You’ve heard of RILAs, Now Meet FILAs

F&G, a leading issuer of fixed indexed annuities (FIAs), has launched an FIA that gives contract owners the option to reach for higher gains without losing principal protection. They call it a FILA, or fixed index-linked annuity.

High-end sneakers and fashionable sportswear—that’s what FILA means to pro soccer players and armies of amateur athletes. In the financial world, FILA now has a new meaning: a Fixed Index-Linked Annuity.

You can thank F&G, the life insurance subsidiary of FNF for coining a new acronym for a new product niche. A FILA is a bit like a registered index-linked annuity (RILA). But RILAs are registered securities, and FILAs are insurance products that insurance agents can sell.

The new contract, called Dynamic Accumulator, has just been issued by F&G (whose corporate DNA traces back to US Fidelity & Guaranty Life as well as Old Mutual. F&G’s CEO is Chris Blunt, a former group president at New York Life.)

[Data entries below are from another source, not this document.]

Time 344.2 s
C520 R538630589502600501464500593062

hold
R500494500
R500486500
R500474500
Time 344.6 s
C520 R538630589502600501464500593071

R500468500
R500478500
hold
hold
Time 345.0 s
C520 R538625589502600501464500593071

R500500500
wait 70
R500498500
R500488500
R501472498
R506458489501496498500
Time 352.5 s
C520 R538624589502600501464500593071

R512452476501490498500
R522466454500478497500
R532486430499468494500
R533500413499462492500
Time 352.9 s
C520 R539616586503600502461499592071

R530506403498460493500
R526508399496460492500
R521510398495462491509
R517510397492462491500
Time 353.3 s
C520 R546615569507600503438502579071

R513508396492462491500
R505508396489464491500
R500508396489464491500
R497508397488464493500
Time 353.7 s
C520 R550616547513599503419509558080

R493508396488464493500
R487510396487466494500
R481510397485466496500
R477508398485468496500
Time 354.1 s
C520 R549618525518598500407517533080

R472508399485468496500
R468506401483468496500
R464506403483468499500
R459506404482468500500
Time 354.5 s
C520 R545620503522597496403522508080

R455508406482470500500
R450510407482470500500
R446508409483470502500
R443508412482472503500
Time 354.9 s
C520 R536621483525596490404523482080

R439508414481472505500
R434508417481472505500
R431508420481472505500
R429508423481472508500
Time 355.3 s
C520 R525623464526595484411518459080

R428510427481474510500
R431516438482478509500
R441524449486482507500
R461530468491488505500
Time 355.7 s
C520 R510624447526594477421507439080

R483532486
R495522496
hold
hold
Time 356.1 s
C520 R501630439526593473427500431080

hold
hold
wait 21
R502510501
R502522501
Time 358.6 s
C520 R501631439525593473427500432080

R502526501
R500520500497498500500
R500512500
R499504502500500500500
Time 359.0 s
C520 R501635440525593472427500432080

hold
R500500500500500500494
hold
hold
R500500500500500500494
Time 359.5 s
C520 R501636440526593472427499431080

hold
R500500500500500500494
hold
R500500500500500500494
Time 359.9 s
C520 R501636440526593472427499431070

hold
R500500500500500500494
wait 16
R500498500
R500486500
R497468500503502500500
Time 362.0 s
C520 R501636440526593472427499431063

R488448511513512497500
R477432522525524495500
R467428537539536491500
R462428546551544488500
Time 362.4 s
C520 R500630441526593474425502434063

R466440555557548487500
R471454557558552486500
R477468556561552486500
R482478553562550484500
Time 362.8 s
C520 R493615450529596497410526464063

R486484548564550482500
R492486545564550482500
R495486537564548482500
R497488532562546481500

The contract, which should help differentiate F&G in the crowded FIA marketplace, is built on a fixed indexed annuity chassis. But on any given contract anniversary, contract owners who have already booked gains can then switch to a RILA-type crediting strategy that offers more upside potential than the FIA crediting.

How can the contract owner put his whole account–principal and gains–at risk without risking any loss of principal? Because his losses are stopped at a floor that ensures that his losses in a given year will never exceed his previous gains. The floor of the account protects the principal. If a person loses all of his gains in a given year while using the crediting method with the floor, he has to go back to the FIA. He can’t go back to the negative floor method until he has gains again. This product, I’m told, is unprecedented, at least among annuities, if not structured products. 

Since principal is never at risk, F&G can file the product as an FIA and insurance agents can sell it, said Ron Barrett, senior vice president at F&G, in an interview. So far Dynamic Accumulator offers only the S&P 500 Price Index (i.e., the S&P 500 Index without dividends) as its only indexing option.

Ron Barrett

“We are constantly soliciting feedback from distributors, and we asked them, What are investors’ unmet needs? That helped us formulate the FILA concept, which provides a unique blend of upside opportunity in the equity market and principal protection,” Barrett told RIJ.

“Having that principal protection makes the contract a safe place to be without the owner having to give up control or flexibility. The client and the adviser have the ability to adjust their risk exposure without completely jumping out of the product. What we heard was, ‘I want to be able to dial my risk up or down, depending on need at that time. That’s the unmet need.’”

Fidelity & Guaranty Life was listed as the fifth biggest seller of fixed indexed annuities in the US for 2020, with sales of $3.46 billion and a 6% market share. Athene led the field, followed by Allianz Life, AIG, and Sammons. Its FG AccumulatorPlus 10 contract ranked seventh in overall sales in 2020.

F&G is one of several index-linked annuity issuers with varying current or past connections with a major asset manager. Athene is tied to Apollo and Global Atlantic to KKR. Todd Boehly, former president of Guggenheim Partners, is CEO of Eldridge Industries, the holding company that owns Security Benefit. F&G has close ties to Blackstone; Blunt was CEO of Blackstone Insurance Solutions before he became CEO of F&G. (See RIJ story).

F&G has put out a product sheet describing exactly how the Dynamic Accumulator works. The less protection, the higher the cap or participation rate on the S&P 500. In F&G’s hypothetical example, there’s a 4% cap on the 0% floor, a 5.25% cap on the minus-2.5% floor, a 7.5% cap on the minus-5% floor and a 10% cap on the minus-10% floor. (Notice that this product can offer only floors, not downside “buffers,” because the contract owner can only afford to lose an amount equal or less than the gains he puts at risk. There’s a vesting schedule for gains, starting at 90% in the first contract year and reaching 100% in the seventh year.

Once you’ve tried a structured account (with a floor below 0%), lose your gains, and retreat to the FIA crediting method,  you must wait until you have gains to return to a higher-yielding structured account. As long as you have gains, you can change the amount of gains you want to risk–zero, if you choose–at beginning of each new contract year.   

“The client is allowed to allocate between the two structured account options annually (cap or participation strategy). Within the structured account strategies, the client can dial up or dial down their tracks based on the index gains available. Once the client chooses the fixed option, they lock in previous vested gains until the end of the contract to term,” Barrett told RIJ.

Note that this contract has one-year point to point crediting periods. The investor locks in index gains, if any, at contract anniversaries. The contract term is 10 years, which means the investor can take out only 10% of the account value (including vested gains) each year penalty-free.

The asset management partners of FIA issuers prize these long-dated liabilities, which give them enough time to invest the underlying funds in relatively illiquid, relatively high-yielding senior tranches of collateralized loan obligations (CLOs) and other alternative assets.